RESEARCH INSTITUTE

Pushing the Frontier of Cosmological Simulations of Galaxy Formation

Project Title: Pushing the Frontier of Cosmological Simulations of Galaxy Formation
PI: Harley Katz
Award Type: 3-Year IIRP-Based
Department: Astronomy & Astrophysics
Division/School: Physical Sciences
Start Year: 2024
Description:

The recent launch of the James Webb Space Telescope (JWST) has revolutionized our understanding of the early Universe. Representing one of the largest single investments in astronomy (~$10 billion), JWST can peer deeper into the Universe than ever before, opening a new frontier to study the properties of the first stars and galaxies to form after the Big Bang.
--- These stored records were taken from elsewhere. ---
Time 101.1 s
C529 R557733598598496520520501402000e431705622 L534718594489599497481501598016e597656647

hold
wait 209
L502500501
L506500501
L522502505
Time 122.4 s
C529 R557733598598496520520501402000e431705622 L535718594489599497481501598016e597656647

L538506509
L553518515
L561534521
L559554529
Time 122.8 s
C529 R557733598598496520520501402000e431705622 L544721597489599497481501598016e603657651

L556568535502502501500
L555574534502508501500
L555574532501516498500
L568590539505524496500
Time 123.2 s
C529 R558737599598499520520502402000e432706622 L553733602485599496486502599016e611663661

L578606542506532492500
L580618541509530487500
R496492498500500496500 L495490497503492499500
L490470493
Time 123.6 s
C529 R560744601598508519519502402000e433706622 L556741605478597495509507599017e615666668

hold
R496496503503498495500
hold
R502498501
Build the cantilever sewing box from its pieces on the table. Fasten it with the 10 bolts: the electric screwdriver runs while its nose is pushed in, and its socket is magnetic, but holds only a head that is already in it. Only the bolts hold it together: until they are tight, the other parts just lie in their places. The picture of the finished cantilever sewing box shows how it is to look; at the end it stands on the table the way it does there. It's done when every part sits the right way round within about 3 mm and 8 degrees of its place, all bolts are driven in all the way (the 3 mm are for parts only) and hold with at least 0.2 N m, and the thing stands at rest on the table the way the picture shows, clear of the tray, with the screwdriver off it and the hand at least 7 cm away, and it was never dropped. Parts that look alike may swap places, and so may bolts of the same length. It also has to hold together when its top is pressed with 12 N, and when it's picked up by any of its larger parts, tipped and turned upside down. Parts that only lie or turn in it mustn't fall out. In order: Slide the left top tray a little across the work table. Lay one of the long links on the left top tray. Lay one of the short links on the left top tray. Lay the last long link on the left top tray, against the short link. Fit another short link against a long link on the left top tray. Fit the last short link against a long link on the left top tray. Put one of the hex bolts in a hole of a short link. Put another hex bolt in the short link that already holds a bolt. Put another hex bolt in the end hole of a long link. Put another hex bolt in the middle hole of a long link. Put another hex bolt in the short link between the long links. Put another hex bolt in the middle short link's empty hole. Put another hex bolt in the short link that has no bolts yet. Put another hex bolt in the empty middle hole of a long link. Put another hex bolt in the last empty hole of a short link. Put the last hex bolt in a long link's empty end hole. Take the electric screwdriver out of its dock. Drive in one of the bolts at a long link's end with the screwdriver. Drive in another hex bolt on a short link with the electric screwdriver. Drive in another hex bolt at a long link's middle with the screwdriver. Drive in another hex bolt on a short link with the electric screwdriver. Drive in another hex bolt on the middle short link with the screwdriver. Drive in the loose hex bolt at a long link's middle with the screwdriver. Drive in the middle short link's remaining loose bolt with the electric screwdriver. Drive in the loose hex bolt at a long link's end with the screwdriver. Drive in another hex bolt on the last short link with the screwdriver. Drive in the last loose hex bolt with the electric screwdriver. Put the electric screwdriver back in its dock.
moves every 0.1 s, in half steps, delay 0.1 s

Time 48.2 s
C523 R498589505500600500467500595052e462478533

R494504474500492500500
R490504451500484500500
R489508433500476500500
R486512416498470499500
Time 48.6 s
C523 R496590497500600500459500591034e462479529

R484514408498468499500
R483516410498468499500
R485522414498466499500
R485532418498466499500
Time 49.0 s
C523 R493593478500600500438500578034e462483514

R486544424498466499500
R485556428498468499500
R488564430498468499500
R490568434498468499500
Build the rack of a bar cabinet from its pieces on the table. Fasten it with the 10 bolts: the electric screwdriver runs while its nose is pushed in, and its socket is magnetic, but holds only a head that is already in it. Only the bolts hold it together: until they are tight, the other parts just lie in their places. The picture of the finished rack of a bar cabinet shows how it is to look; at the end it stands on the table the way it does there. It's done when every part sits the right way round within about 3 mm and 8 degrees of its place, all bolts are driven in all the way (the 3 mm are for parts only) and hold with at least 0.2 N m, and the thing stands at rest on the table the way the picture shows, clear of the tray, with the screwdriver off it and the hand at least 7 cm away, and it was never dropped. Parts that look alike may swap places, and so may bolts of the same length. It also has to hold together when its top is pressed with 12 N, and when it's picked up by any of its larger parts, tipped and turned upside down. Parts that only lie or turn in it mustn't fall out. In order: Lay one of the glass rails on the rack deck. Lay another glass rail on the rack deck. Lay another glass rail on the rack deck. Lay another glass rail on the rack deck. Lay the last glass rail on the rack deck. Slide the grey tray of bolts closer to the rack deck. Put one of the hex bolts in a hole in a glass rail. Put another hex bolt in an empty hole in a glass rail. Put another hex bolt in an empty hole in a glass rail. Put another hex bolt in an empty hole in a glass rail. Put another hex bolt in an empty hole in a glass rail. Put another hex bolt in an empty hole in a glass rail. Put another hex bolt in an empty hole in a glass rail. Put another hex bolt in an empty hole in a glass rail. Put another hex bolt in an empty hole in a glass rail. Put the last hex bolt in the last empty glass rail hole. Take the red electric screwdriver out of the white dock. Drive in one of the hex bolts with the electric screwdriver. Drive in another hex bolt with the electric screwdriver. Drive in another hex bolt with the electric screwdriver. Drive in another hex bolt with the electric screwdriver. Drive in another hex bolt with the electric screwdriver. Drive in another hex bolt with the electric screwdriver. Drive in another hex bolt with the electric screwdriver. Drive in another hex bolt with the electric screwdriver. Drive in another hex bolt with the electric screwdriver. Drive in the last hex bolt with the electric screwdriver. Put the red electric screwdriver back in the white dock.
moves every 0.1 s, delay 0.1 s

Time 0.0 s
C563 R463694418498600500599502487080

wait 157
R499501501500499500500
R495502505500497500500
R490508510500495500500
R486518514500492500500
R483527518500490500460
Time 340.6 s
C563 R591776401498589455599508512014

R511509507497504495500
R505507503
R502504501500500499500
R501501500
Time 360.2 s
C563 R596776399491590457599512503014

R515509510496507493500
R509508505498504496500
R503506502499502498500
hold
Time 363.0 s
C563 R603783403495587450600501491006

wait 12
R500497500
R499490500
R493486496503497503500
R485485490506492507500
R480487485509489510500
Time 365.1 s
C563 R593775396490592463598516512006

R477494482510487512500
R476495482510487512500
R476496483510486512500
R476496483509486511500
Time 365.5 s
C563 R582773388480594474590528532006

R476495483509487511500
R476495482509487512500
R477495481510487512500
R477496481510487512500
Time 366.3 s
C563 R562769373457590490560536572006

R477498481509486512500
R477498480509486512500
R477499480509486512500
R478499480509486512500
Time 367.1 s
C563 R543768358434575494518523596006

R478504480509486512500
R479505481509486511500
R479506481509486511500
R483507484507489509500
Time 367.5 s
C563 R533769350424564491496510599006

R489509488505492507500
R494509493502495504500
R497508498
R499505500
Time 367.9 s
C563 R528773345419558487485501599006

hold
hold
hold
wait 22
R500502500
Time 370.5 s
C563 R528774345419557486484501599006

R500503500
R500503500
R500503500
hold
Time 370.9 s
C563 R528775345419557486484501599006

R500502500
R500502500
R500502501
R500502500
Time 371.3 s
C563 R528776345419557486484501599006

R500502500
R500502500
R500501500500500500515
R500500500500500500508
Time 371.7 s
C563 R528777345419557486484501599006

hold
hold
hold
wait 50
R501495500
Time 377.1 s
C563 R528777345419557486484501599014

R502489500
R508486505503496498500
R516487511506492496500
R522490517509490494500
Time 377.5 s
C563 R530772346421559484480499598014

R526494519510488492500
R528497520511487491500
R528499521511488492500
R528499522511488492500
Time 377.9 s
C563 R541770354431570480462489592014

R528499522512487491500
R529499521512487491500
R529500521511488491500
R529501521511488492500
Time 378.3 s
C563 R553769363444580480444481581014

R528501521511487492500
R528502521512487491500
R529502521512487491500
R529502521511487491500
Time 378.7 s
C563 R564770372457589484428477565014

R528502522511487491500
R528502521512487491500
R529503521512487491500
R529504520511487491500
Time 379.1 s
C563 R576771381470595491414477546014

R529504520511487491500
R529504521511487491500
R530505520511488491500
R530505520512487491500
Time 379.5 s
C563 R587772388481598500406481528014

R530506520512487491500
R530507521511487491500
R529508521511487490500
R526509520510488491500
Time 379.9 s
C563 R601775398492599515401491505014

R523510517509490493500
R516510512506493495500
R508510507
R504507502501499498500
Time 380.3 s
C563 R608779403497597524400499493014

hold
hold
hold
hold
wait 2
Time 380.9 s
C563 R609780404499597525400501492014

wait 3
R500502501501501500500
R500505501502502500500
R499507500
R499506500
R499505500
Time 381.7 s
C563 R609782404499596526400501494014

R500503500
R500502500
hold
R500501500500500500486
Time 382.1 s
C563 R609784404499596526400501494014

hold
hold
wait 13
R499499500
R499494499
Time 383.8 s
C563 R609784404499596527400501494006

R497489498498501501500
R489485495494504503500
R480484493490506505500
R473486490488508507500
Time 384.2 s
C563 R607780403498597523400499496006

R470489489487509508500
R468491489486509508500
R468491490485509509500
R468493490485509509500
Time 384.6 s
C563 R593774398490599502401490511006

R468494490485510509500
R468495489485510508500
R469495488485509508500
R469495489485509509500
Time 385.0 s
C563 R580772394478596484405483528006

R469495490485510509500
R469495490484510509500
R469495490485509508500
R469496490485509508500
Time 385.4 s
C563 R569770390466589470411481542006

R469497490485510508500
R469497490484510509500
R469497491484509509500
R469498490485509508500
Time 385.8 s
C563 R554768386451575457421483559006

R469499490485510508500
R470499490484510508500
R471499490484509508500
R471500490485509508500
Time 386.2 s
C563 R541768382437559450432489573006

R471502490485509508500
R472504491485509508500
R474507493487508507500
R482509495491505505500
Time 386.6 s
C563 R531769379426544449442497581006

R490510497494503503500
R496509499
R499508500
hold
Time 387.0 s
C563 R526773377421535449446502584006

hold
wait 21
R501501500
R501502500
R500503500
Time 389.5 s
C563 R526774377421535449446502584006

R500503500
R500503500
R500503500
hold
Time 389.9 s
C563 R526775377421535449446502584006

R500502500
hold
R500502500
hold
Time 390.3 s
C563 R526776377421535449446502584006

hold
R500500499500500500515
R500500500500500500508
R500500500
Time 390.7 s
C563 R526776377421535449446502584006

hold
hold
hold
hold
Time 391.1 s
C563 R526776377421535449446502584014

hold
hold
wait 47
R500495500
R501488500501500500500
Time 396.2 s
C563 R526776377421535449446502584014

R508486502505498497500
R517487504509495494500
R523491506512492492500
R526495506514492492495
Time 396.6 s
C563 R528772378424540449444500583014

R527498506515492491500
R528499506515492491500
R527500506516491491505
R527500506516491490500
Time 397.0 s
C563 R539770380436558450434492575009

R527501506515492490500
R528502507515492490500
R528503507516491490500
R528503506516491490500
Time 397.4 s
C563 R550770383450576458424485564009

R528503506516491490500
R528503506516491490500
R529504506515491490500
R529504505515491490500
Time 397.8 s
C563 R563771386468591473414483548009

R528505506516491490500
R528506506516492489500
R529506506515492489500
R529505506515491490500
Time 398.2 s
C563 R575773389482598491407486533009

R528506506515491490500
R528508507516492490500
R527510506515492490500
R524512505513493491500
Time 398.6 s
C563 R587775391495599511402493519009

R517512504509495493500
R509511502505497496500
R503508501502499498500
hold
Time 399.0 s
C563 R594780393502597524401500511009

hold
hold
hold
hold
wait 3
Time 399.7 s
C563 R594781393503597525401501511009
Interpreting the data generated by JWST is a complex theoretical challenge that requires forward-modeling the detailed interactions between gravity, hydrodynamics, radiation, magnetic fields, dust, chemistry, cosmic rays, and star/black hole formation self-consistently in a 3D cosmological environment. While each of these physics modules have been developed independently, no simulation software to-date has coupled all of these relevant processes together. This three-year project is designed to bring together experts from Europe and Chicago who have been developing software independently to combine their efforts into a single, open-source, state-of-the-art galaxy formation software. The project will consist of a hackathon in year 1 to merge the codes, a workshop in year 2 to educate new users on how best to exploit the software, and a conference in year 3 to present results of the new simulation to the wider galaxy formation community.